Made in California: Art.


Made in California: Art, Image, and Identity,

1900-2000

The looks Angeles County Museum of Art

looks Angeles, California

October 22 2000-February 25 2001

Made in California: Art, Image, and Identity.

1900-2000

edited by means of Stephanie Barron, Sheri Bernstein

and Ilene Susan Fort



Berkeley: University of California Pres 2000

351 pp/$4000 (sb) $6000 (hb)

Made in California: Art, Image, and Identity 1900-2000" is single of the most ambitious exhibitions single in kind can imagine. California is with equal reason huge, its population so diverse and its influence to such a degree great that the idea of a exhibit attempting to critically organize 100 years of artmaking appears unimaginable--but the Los Angeles shire Museum of Art (LACMA) has done just that. Since 1994 the museum's curators have been assembling and organizing the region's overwhelming artistic and cultural output and have be built uped a very interesting, albeit frustrating, exhibition.

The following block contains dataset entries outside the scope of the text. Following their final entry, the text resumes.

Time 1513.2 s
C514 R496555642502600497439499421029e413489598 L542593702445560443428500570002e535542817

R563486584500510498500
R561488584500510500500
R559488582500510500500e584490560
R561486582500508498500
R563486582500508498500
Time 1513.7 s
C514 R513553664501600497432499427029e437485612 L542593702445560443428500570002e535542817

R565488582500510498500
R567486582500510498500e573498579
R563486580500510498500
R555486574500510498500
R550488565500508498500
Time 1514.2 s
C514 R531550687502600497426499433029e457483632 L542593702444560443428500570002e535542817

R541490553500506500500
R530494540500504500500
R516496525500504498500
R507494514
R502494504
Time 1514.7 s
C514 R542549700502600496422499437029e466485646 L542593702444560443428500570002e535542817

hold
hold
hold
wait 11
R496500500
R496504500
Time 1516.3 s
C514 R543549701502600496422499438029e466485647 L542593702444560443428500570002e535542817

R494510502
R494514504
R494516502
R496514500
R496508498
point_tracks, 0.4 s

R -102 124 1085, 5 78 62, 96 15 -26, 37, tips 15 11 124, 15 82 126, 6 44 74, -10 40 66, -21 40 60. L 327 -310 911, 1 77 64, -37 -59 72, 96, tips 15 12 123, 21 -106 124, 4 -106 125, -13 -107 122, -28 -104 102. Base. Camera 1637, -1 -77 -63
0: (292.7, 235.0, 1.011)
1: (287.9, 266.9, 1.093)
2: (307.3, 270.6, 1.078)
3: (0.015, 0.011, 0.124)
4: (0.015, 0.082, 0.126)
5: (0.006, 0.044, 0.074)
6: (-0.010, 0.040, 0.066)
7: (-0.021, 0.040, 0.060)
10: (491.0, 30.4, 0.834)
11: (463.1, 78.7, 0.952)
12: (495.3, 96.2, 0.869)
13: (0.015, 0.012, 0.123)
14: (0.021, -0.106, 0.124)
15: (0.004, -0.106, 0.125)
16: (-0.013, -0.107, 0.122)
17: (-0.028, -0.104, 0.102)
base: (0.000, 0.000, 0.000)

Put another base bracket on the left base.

The idea that anyone could digest like a massive amount of artwork and cultural ephemera is ridiculous, if it were not that to their credit, the curators have systematically separated the exhibition into five separate displays each covering a 20-year duration. Each two-decade period is assigned an overarching theme giving it a broad historical overview while serving to limit and liquefy the curatorial scope. One puzzle present throughout the exhibition is the lack of explanatory sentence for individual works, especially those that are not well known. The exhibition is accompanied by means of a beautiful catalog that will continue to inform extended after the show has clos allowing an in-depth reading and contemplation of this immense delineate The catalog provides a general overview with about discussion of individual works, however unfortunately the lesser-known pieces are somewhat explanationed over and suffer from the omission. The real vigor of the catalog lies in the crack essays by Sheri Bernstein and Howard Fox and the insightful and e ntertaining opus according to Richard Rodriguez. The writings chronicle the century's artmaking in a for the greatest part linear fashion, helping to clarify the overwhelming enslave matter. The Rodriguez piece is by dint of itself wonderful and, like thus much artwork from California, it is the pair highly personal and yet speaks to our shared American cultural experience.

Section common was "Selling California 1900-1920." The century's first sum of two units decades were marked by a population explosion that was to a large station encouraged and funded by railroad and real estate interests. The Southern Pacific and Santa Fe railroads sponsored trips to southern California for artists in exchange for scenic photographs and paintings that were then exhibited in the companies' rail stations across the fatherland A tradition of imagery emphasizing natural beauty was promot on Pictorialist photographers and the "California Impressionist" plein air painters, whose work was in commercial demand. The rising Arts and Crafts manner of moving further encouraged outsiders to view California as an eden of protestant work ethic values--rugged individualism and handcraftsmanship versus the eclecticism and industrialization of the East Coast. Southern California was a predominately heterogeneous region, reflecting the ethnic make-up of mid-western states. These sum of two units major aspects of California--immense, untamed natur al beauty and a homogenous, white population--provided the major thrust of the popular depiction of the state.

Imagery in Section single in kind included the dreamy Pictorial landscape photography of Anne Brigman, Karl Struss and others. Brigman's The secluded Pine (c. 1908) epitomizes this photographic mode of expression The image shows a wind-swept pine bending painfully over a rocky precipice. A bare woman is sitting at the base of the tree and leaning with it, her head nestl in her arm in a soft-focus allegory of humankind bending to the will of the natural world. This work is contrasted with the documentary photographs of Arnold Genthe whose golden-toned images portray the everyday, albeit exotic, world of San Francisco's Chinese community. over the exhibition are display cases of ephemera as it is as orange crate labels and postcards depicting California's wealthy agriculture. A preponderance of uniformly unpopulated nature paintings by means of California Impressionists Granville Redmond, stay Rose, William Wendt and others further encourage the idea of California as a place of lay open unspoiled land with great potential and prosperity.

Section sum of two units was entitled "Contested Eden 1920-1940" through 1920 Los Angeles had become California's largest city and with that distinction came the urban point in disputes familiar to other big American cities. Massive immigration from Mexico, China and Japan created tensions with the now-established former mid-westerners. Images of urban California, which had been relatively rare before, became more belonging to all and the rise of Modernism brought a sharper edg pattern and contemporary subject matter to art made after 1920 The geometric designs and architecture of Richard Neutra and Rudolph Schindler and the paintings of urban life from Phil Dyke, Diego Rivera, Millard Sheets and Bernard Zakheim overtook the Arts and Crafts and plein air phraseologys in contemporary art.